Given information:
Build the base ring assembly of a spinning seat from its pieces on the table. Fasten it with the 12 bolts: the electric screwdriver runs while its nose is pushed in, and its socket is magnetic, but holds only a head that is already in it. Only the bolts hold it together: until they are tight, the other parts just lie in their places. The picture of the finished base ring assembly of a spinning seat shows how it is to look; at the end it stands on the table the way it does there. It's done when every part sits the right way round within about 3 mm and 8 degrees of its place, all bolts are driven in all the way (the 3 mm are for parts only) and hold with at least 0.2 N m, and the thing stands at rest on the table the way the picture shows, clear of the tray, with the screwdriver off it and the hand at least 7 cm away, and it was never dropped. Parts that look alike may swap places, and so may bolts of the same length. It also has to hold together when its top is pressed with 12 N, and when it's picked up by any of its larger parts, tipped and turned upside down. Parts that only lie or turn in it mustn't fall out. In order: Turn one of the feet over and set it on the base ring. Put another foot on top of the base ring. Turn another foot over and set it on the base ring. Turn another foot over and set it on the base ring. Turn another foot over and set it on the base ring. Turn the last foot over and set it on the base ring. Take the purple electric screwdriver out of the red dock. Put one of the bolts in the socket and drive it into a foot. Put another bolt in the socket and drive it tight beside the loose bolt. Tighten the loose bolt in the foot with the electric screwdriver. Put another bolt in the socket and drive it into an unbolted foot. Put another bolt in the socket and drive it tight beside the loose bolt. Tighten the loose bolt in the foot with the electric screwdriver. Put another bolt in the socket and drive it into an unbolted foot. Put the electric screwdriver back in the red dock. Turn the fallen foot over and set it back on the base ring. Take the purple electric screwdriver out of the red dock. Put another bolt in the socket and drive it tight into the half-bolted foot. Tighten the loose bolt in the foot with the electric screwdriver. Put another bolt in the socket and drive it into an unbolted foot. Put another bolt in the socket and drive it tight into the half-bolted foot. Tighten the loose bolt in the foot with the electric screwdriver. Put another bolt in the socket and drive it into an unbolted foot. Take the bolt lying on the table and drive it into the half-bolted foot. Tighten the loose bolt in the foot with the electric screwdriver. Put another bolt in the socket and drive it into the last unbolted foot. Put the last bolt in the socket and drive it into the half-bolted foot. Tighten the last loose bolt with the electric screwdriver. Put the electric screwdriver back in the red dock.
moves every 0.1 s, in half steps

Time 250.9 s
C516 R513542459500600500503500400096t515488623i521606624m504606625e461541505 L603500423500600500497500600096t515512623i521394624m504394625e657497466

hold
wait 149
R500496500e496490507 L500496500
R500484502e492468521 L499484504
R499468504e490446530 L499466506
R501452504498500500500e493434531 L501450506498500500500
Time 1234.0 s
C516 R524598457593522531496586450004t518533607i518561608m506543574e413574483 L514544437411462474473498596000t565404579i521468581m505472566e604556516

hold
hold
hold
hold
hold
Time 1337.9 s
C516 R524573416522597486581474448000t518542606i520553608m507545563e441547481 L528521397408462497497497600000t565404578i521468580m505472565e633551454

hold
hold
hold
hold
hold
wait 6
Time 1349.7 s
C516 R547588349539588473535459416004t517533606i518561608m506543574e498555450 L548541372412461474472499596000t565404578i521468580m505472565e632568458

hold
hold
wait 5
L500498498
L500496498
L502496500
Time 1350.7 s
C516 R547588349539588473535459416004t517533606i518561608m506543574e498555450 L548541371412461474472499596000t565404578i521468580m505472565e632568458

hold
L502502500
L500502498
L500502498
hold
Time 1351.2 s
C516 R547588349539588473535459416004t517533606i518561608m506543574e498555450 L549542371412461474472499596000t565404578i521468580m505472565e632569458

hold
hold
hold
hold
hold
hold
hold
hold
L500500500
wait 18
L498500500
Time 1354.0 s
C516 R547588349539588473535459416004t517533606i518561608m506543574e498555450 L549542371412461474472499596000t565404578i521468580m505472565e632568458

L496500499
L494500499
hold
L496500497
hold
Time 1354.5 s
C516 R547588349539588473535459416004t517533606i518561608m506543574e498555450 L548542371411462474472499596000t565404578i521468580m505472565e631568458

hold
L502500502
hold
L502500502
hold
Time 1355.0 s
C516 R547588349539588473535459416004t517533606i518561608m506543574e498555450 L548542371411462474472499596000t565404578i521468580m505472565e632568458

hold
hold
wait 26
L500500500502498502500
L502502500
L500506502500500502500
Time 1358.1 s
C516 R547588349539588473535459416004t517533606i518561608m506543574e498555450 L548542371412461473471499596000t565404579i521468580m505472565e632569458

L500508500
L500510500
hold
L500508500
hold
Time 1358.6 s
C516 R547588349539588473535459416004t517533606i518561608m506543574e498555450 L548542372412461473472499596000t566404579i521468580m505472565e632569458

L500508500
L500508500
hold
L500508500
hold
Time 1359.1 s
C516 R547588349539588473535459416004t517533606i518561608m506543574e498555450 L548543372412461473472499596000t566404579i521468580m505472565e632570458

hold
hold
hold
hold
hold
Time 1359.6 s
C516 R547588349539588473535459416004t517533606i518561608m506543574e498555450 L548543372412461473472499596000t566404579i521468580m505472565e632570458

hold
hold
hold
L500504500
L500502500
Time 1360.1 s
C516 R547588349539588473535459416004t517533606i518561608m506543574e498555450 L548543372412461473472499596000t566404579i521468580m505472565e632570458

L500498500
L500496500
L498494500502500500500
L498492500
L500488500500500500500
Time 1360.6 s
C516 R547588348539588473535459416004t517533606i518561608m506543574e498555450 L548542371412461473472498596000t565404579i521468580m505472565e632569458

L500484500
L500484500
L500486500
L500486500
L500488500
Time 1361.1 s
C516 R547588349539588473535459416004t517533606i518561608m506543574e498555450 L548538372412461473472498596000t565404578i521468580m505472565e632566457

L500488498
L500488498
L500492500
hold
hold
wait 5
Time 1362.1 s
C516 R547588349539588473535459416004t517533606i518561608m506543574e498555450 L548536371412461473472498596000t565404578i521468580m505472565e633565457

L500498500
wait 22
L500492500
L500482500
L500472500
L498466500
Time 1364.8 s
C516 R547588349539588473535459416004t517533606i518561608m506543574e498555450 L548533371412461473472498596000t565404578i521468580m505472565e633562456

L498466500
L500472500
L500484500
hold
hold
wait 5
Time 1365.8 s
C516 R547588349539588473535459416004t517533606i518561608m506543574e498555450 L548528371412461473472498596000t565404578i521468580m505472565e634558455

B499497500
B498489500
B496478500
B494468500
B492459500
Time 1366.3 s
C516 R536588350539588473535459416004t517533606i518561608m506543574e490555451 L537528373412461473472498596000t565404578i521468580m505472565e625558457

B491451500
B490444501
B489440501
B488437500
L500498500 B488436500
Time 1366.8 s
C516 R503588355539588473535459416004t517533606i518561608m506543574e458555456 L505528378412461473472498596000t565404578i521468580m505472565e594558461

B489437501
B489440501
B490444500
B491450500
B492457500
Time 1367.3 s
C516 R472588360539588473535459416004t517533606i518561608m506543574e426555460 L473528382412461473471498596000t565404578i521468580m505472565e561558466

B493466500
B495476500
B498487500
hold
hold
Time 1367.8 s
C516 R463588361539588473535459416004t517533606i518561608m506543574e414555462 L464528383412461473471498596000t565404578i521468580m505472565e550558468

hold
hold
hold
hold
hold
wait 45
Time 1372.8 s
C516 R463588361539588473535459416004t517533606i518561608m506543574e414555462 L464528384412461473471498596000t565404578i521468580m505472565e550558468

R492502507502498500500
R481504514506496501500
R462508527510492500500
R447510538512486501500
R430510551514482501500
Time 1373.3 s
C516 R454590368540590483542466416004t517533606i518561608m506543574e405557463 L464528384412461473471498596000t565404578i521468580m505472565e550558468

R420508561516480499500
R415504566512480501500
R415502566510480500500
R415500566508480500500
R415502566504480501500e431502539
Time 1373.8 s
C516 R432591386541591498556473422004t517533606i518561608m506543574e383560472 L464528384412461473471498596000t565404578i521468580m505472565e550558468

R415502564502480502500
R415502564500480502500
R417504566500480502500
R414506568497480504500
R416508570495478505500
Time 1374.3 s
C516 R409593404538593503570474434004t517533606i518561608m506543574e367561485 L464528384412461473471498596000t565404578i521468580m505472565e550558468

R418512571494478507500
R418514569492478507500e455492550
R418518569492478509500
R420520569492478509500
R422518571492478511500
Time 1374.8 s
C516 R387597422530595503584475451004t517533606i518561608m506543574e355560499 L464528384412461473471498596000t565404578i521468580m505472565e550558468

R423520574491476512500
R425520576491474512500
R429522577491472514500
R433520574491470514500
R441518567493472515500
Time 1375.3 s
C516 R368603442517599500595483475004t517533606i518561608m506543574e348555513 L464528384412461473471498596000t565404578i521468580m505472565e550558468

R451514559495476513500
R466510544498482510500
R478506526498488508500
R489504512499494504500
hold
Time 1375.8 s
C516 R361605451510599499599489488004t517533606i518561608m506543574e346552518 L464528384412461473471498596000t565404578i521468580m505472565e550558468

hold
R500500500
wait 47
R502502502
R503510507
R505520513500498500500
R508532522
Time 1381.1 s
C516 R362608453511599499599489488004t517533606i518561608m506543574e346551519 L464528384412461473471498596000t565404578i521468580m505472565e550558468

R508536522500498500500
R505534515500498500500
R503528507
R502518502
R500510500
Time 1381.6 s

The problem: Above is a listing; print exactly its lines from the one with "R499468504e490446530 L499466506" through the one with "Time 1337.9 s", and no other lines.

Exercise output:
R499468504e490446530 L499466506
R501452504498500500500e493434531 L501450506498500500500
Time 1234.0 s
C516 R524598457593522531496586450004t518533607i518561608m506543574e413574483 L514544437411462474473498596000t565404579i521468581m505472566e604556516

hold
hold
hold
hold
hold
Time 1337.9 s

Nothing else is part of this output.